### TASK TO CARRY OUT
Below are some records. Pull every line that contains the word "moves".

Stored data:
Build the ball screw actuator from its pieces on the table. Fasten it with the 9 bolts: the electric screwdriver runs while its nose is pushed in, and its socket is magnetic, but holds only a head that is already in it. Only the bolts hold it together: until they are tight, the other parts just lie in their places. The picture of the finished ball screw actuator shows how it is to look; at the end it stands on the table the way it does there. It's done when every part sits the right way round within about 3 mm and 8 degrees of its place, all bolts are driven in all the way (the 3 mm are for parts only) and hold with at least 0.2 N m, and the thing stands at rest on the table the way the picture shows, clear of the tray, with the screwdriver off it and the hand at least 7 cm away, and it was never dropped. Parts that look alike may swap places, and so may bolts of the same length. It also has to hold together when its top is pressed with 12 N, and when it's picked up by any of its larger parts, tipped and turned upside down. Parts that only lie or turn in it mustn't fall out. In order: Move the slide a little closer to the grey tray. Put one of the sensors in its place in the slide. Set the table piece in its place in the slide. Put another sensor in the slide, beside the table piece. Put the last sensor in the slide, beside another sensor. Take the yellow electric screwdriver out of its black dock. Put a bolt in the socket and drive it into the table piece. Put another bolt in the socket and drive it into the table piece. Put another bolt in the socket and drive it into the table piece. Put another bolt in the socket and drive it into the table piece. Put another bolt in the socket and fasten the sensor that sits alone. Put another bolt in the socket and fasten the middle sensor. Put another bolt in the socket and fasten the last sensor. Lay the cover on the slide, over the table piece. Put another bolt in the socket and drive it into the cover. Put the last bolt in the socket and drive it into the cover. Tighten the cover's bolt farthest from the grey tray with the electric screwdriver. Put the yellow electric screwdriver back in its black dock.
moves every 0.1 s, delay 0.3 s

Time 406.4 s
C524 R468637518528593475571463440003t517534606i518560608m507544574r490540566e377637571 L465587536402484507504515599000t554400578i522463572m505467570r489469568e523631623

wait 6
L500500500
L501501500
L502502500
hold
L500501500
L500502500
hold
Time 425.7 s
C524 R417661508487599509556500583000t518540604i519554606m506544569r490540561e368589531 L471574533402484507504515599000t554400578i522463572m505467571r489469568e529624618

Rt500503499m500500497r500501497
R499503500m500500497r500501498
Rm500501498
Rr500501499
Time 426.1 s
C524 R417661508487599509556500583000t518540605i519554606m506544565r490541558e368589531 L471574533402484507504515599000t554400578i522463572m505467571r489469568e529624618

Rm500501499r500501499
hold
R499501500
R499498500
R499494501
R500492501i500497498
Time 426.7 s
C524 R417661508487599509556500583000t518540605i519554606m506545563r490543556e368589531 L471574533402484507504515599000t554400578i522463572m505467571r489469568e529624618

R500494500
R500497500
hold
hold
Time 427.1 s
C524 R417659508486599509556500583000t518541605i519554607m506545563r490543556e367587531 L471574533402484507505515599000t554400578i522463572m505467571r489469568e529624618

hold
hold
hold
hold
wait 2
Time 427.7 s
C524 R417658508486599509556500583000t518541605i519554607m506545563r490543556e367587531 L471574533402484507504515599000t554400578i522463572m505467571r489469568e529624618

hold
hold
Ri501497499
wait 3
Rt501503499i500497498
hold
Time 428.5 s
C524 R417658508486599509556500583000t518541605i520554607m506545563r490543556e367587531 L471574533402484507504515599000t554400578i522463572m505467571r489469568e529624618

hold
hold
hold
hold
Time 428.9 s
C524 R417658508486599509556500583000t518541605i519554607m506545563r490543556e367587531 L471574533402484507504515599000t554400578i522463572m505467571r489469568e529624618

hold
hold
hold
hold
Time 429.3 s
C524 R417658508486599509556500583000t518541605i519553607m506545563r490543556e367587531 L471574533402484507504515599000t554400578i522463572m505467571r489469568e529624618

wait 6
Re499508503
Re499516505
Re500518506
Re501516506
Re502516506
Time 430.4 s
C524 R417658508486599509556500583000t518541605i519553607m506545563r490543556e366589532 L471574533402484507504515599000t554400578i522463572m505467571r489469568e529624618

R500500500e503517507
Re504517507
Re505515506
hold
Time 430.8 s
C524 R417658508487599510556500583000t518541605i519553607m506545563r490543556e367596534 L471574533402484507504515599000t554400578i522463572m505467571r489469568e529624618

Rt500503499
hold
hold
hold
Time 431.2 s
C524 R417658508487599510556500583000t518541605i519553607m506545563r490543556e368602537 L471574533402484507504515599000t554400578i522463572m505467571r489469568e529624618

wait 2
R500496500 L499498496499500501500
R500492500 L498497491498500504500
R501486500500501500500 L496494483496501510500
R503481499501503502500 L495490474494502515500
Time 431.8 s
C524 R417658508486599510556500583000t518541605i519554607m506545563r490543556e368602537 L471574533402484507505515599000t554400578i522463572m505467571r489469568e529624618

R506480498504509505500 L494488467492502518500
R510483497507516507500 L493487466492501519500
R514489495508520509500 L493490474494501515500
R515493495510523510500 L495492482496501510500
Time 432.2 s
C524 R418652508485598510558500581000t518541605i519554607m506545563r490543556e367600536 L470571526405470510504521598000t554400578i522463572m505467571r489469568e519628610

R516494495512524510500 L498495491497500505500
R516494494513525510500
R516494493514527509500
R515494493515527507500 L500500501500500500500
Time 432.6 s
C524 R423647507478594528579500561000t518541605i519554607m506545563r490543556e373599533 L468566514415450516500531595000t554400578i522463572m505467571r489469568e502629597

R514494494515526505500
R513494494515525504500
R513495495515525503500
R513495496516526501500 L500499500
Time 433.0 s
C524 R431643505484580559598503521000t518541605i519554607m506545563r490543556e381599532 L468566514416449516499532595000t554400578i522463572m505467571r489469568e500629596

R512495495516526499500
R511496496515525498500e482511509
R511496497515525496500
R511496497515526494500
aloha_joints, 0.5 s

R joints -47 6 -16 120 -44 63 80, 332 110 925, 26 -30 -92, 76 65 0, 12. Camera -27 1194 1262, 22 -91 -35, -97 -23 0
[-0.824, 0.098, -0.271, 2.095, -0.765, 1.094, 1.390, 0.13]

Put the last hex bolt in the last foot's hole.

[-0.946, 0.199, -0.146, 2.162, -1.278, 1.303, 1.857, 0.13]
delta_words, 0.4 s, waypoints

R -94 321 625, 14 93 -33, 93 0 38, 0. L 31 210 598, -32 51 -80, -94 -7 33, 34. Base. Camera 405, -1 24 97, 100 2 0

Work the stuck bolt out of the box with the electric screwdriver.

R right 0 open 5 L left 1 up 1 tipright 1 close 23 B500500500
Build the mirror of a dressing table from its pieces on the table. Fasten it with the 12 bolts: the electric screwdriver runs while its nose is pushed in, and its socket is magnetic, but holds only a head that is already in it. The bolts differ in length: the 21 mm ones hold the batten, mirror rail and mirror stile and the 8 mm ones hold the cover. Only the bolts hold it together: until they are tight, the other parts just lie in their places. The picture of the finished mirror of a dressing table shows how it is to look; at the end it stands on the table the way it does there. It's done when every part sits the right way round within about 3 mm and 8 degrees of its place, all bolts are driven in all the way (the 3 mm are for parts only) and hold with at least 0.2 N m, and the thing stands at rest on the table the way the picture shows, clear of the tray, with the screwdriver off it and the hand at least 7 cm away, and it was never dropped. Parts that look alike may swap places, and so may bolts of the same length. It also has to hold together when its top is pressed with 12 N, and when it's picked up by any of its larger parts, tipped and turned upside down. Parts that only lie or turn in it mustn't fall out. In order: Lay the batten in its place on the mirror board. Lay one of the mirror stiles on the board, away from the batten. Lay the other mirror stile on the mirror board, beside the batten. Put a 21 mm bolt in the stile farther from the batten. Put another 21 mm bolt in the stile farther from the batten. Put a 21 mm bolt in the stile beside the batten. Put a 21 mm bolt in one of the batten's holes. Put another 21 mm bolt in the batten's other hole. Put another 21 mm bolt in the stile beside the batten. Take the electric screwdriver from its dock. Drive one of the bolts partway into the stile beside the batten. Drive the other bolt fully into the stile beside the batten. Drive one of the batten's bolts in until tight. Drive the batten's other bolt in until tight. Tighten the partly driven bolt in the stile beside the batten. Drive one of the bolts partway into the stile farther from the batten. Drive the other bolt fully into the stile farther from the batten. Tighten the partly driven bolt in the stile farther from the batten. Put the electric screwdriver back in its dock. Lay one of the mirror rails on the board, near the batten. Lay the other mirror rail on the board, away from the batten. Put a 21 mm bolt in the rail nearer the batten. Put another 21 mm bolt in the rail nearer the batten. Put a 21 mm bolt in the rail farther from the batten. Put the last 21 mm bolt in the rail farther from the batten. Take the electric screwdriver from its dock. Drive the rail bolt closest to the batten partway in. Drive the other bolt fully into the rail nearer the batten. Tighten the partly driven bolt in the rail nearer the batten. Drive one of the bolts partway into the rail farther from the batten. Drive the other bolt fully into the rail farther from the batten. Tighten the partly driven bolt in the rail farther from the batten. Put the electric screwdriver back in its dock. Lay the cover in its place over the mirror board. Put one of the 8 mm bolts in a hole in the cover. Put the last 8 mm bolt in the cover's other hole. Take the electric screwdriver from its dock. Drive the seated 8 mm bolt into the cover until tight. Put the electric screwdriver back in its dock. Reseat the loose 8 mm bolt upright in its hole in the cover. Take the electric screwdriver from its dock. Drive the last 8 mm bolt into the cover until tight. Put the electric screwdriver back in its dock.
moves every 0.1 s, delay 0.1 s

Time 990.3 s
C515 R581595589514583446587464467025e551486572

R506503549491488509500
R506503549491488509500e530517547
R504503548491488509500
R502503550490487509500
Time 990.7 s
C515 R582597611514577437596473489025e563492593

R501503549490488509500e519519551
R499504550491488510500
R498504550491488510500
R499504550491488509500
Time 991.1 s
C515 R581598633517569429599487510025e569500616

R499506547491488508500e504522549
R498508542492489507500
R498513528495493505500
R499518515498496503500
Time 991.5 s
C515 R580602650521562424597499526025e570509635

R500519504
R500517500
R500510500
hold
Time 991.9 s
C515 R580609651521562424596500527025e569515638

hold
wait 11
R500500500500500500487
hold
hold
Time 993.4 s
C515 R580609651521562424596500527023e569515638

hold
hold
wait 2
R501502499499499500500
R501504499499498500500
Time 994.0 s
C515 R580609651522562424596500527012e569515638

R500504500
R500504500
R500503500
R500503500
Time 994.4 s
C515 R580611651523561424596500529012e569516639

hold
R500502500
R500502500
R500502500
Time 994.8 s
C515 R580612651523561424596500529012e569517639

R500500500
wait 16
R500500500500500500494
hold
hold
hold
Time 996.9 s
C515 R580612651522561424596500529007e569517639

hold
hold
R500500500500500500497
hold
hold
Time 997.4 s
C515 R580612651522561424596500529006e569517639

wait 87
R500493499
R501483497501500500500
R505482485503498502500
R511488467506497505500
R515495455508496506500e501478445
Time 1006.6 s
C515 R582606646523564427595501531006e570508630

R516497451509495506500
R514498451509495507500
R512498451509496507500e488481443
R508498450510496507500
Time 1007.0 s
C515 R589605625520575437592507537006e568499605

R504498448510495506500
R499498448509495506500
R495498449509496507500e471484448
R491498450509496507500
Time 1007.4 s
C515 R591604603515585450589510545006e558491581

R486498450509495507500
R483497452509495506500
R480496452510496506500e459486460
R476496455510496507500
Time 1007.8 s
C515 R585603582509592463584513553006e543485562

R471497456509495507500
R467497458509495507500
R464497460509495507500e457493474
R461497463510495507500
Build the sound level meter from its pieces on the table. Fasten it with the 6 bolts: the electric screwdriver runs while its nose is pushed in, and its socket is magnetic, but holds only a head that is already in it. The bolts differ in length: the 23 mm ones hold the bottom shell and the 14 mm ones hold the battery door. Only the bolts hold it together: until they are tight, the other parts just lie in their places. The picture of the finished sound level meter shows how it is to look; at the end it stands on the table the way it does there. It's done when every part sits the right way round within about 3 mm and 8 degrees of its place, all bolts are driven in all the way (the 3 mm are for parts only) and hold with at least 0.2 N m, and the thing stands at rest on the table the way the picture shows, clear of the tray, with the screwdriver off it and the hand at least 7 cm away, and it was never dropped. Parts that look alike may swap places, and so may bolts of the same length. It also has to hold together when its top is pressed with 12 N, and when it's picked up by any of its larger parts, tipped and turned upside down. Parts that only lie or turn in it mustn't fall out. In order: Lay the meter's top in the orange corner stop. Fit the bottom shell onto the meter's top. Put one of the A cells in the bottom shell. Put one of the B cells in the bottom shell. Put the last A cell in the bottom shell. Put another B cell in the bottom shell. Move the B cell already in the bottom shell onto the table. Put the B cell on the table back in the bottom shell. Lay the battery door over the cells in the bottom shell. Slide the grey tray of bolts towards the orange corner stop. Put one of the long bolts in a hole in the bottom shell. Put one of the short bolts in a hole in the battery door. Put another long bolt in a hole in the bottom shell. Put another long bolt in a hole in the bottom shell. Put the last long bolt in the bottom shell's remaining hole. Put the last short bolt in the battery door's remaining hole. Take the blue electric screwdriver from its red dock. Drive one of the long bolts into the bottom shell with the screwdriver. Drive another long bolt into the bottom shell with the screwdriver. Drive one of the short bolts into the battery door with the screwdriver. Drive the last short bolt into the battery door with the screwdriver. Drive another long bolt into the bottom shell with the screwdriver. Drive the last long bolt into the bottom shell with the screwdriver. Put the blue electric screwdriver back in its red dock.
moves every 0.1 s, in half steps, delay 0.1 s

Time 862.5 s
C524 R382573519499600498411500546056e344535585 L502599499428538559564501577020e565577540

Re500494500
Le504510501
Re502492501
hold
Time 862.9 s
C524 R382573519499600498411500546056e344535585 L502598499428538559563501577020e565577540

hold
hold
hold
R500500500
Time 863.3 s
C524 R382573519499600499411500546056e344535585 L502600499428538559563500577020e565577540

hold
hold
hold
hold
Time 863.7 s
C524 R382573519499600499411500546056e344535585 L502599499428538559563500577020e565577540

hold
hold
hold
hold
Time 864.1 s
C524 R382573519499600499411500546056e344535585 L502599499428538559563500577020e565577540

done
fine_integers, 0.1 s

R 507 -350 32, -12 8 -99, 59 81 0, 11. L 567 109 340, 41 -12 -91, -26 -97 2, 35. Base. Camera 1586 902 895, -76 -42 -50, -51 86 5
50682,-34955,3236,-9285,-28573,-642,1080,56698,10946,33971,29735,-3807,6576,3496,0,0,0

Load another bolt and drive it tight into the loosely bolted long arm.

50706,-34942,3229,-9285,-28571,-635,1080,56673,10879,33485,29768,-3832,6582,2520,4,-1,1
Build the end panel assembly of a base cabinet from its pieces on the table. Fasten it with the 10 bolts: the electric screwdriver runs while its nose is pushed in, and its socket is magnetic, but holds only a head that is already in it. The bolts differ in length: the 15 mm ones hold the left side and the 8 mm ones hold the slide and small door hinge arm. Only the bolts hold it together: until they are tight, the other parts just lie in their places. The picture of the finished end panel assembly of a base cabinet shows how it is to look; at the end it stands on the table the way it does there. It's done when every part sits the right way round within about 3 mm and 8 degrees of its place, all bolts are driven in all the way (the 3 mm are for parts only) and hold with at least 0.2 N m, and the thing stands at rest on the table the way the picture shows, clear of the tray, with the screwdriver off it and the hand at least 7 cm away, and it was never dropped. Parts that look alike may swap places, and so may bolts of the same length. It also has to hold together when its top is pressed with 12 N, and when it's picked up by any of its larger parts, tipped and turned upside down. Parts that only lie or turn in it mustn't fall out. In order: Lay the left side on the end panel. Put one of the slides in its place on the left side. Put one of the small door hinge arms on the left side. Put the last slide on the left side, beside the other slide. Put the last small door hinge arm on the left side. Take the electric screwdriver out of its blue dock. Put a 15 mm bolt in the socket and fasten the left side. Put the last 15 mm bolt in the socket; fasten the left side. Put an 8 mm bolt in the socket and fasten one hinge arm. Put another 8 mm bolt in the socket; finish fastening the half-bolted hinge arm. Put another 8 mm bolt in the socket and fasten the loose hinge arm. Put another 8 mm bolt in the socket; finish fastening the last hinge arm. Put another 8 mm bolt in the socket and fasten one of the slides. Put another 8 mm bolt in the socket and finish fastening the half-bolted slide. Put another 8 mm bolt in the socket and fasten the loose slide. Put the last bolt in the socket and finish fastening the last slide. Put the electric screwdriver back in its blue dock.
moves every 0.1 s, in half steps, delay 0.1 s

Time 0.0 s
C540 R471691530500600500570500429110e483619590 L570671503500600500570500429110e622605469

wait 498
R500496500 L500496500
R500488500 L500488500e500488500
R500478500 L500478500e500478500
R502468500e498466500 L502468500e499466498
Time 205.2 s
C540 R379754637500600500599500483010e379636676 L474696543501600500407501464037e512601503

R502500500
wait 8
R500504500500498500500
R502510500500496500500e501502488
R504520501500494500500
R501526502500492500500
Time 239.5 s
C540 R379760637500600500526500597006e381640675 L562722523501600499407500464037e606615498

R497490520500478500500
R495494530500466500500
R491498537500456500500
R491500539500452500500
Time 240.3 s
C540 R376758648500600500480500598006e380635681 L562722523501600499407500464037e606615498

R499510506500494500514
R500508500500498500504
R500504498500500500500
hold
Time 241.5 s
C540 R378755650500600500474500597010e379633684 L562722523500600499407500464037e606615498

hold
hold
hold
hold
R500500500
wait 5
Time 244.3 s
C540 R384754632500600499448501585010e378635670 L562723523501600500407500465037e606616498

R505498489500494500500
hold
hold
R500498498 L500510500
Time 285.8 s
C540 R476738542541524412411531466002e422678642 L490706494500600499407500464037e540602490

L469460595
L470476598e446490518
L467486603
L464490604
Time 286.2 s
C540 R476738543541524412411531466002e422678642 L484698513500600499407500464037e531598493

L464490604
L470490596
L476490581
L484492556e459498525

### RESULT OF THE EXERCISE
moves every 0.1 s, delay 0.3 s
moves every 0.1 s, delay 0.1 s
moves every 0.1 s, in half steps, delay 0.1 s
moves every 0.1 s, in half steps, delay 0.1 s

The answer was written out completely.